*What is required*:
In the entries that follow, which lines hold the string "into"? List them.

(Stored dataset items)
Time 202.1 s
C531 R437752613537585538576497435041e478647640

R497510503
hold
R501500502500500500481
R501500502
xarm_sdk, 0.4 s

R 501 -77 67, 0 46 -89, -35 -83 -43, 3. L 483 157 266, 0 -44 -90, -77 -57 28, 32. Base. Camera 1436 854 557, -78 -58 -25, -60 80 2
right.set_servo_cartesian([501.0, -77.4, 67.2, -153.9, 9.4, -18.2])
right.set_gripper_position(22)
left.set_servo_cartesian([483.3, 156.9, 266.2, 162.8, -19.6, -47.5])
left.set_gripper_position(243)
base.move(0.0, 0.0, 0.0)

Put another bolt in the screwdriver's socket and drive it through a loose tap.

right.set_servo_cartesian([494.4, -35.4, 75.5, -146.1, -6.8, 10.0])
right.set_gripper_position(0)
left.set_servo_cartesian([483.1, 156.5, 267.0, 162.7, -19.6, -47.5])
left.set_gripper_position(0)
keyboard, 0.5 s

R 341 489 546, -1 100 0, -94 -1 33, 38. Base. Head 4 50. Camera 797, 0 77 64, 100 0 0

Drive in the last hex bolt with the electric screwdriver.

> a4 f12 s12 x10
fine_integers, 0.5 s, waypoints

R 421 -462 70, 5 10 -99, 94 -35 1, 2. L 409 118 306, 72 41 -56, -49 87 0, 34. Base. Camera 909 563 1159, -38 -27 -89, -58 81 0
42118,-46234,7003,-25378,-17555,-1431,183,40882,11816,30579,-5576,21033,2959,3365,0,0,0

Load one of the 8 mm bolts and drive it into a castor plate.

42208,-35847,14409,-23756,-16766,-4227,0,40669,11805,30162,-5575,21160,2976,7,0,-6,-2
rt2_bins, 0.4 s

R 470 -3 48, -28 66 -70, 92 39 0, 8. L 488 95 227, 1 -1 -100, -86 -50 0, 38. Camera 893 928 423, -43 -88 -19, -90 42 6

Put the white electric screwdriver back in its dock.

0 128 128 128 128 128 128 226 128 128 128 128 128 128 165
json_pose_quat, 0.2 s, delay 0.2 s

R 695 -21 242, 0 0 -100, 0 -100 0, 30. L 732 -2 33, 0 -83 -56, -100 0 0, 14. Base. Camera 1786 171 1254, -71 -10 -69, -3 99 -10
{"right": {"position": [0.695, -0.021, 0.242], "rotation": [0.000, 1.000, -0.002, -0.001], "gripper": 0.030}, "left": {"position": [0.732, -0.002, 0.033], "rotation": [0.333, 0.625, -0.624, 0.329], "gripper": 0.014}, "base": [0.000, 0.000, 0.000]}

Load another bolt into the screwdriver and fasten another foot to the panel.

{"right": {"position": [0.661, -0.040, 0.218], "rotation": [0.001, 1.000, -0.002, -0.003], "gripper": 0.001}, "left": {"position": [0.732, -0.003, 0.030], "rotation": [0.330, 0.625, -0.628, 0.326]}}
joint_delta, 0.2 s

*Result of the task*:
Load one of the 8 mm bolts and drive it into a castor plate.
Load another bolt into the screwdriver and fasten another foot to the panel.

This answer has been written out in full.